Indeed, being a true scouser with a gallows humour, he was more prone to poking fun. “We were so poor,” he’d regularly tell his five beloved grandchildren, “that the pigeons fed us.” He never forgot his roots. The RAF gave him three glorious square meals a day, a smart uniform including his first ever pair of new shoes which “didn’t have holes in them.” There, he was trained as a physical training instructor and parachutist (in which he also discovered a talent for basketball). Once stationed in Rhodesia, now Zimbabwe, he met his soulmate Patricia after a chance meeting on the phone (she worked for the Prudential insurance out there, and he needed a quote). After a whirlwind romance they married and back in the UK he earned a degree as a mature student and became a youth worker and later sociology teacher.

Terry devoted much of his working and personal life to helping young people from low-income families. Having moved to the east, he took over the youth club in Ipswich’s Chantry estate. He arrived there in 1979 when only a handful of white kids frequented it.

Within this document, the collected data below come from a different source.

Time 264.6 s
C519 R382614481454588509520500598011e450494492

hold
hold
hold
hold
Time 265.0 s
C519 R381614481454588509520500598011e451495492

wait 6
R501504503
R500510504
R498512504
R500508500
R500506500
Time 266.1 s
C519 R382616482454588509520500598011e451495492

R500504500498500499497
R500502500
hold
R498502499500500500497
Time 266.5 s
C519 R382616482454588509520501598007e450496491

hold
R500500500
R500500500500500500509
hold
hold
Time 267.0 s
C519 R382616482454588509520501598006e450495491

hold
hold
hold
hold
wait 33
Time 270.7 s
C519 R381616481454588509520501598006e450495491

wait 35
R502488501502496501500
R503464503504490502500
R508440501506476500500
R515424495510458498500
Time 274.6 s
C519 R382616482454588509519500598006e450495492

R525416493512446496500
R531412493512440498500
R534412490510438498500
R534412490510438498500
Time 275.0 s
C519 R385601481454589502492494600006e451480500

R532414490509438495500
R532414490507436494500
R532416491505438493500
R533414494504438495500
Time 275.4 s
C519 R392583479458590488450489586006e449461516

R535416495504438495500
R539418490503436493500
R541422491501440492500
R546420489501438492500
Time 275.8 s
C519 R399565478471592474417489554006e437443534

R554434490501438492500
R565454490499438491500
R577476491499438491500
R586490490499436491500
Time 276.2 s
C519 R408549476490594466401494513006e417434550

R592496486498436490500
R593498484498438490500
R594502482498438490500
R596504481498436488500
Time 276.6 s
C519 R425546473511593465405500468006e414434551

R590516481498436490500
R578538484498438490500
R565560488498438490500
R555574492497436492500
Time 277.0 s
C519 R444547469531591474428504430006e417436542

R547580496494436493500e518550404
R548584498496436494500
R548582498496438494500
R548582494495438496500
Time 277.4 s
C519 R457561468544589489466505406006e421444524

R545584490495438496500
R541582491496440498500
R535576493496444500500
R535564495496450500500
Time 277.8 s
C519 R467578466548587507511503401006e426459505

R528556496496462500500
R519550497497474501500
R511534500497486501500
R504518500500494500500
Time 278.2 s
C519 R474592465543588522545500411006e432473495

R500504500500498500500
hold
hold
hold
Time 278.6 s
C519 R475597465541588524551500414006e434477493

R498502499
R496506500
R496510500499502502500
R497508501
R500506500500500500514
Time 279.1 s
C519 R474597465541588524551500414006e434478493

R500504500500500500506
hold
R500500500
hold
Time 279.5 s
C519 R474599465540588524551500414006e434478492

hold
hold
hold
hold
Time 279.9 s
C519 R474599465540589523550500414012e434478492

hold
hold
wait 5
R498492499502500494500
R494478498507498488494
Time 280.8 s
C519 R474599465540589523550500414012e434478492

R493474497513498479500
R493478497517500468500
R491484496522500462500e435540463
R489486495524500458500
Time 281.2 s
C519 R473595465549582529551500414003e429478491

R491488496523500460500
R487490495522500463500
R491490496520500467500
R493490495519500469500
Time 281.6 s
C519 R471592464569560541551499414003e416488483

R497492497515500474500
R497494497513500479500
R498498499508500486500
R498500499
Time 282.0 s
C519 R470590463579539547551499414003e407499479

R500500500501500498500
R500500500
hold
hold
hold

Never one to ignore injustice, Terry fought for those without a voice, no matter what their colour or background. Several times standing as a character witness in court for young people who’d been let down by a prejudiced system.

Slowly but surely, he turned the youth club into a mecca for young people from all walks of life - it went on to spawn a successful roller hockey team as well as a fabulous basketball court which he fought tooth and nail to get built. The local kids still use it.

Walking through Ipswich with my retired dad was often like shopping with a celebrity which was strange considering I’d gone on to a job on a national newspaper in which I interviewed ‘real’ celebrities for a living. People would stop him smiling, their arm outstretched ready to shake his hand as they told me; “Your dad was one of the few people back then who really believed in me. He’s a legend.” All those famous people I’d interviewed - from Hollywood A listers, pop stars to politicians - they didn’t have a patch on my dad.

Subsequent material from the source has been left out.